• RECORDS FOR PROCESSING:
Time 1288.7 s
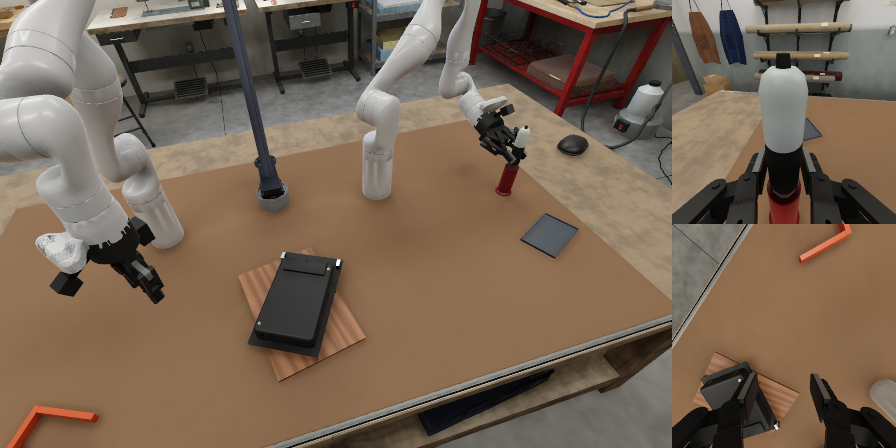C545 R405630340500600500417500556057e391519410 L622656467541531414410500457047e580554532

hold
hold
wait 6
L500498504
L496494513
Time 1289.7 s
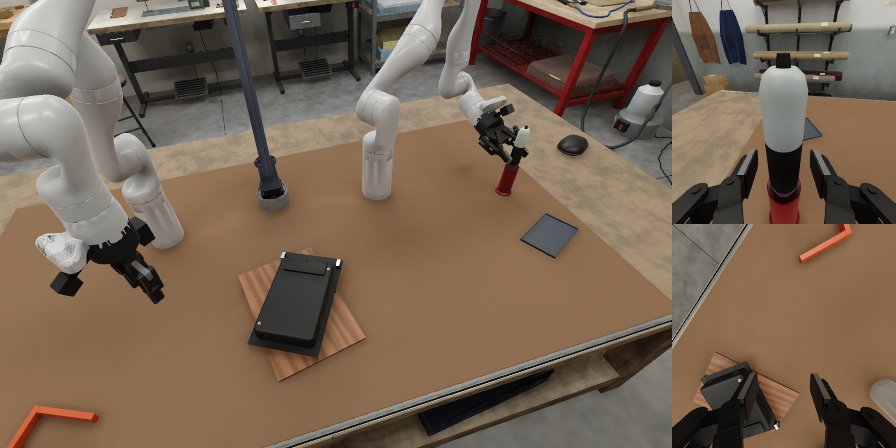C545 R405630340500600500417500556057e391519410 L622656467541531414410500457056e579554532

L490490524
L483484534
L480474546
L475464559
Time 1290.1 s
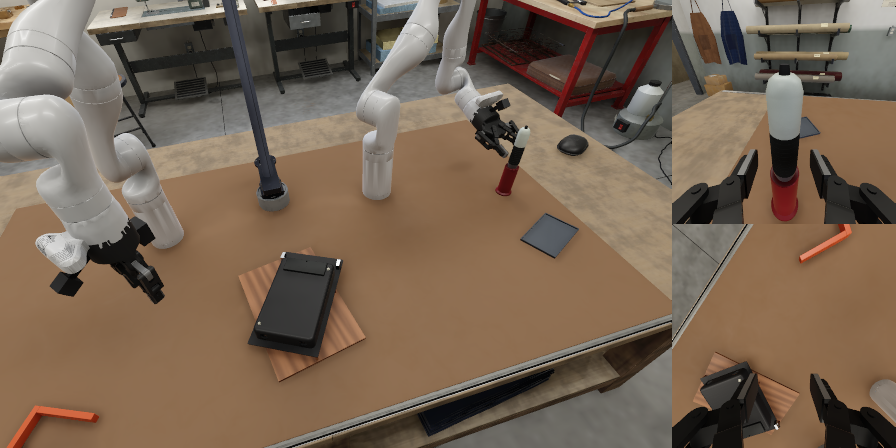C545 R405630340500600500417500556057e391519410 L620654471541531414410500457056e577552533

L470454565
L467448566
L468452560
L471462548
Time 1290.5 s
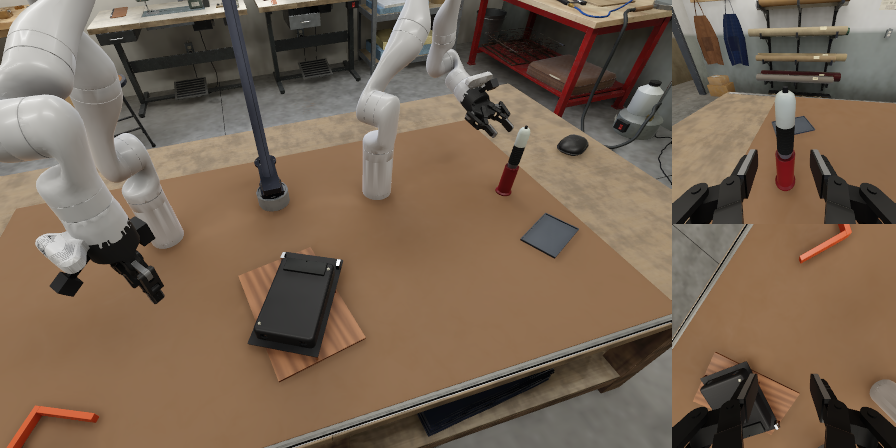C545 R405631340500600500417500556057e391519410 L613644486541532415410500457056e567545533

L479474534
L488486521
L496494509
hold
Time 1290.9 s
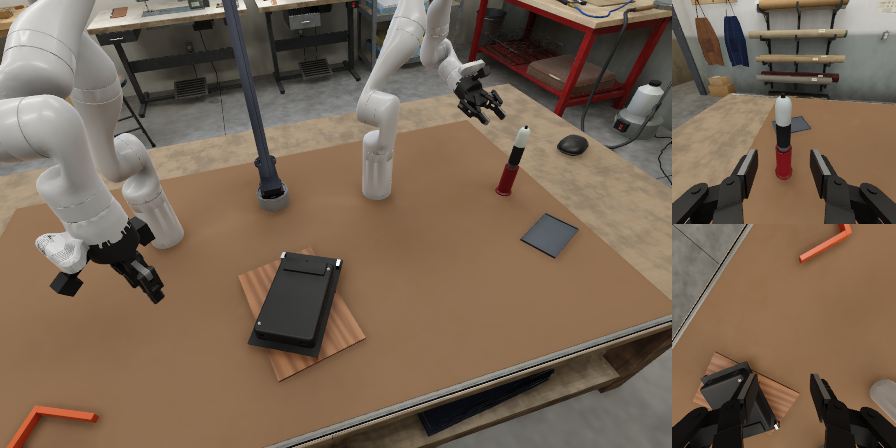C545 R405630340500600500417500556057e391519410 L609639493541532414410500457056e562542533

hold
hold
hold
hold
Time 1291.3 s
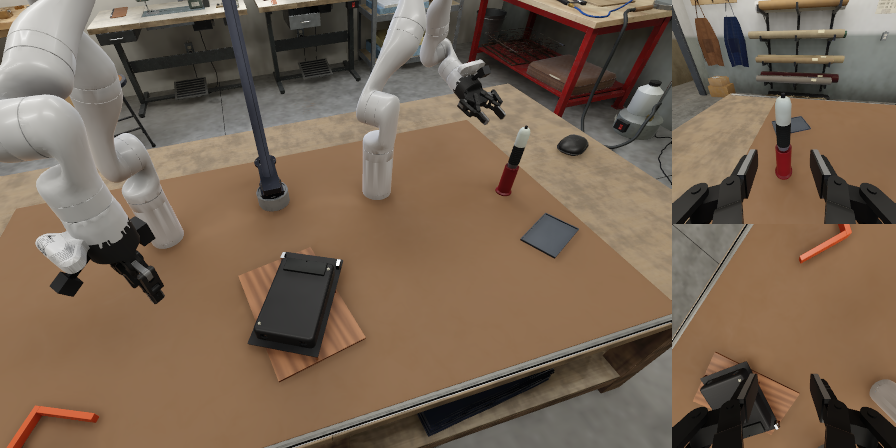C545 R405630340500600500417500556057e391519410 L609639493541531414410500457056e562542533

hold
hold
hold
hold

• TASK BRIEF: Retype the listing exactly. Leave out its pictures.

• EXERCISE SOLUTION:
Time 1288.7 s
C545 R405630340500600500417500556057e391519410 L622656467541531414410500457047e580554532

hold
hold
wait 6
L500498504
L496494513
Time 1289.7 s
C545 R405630340500600500417500556057e391519410 L622656467541531414410500457056e579554532

L490490524
L483484534
L480474546
L475464559
Time 1290.1 s
C545 R405630340500600500417500556057e391519410 L620654471541531414410500457056e577552533

L470454565
L467448566
L468452560
L471462548
Time 1290.5 s
C545 R405631340500600500417500556057e391519410 L613644486541532415410500457056e567545533

L479474534
L488486521
L496494509
hold
Time 1290.9 s
C545 R405630340500600500417500556057e391519410 L609639493541532414410500457056e562542533

hold
hold
hold
hold
Time 1291.3 s
C545 R405630340500600500417500556057e391519410 L609639493541531414410500457056e562542533

hold
hold
hold
hold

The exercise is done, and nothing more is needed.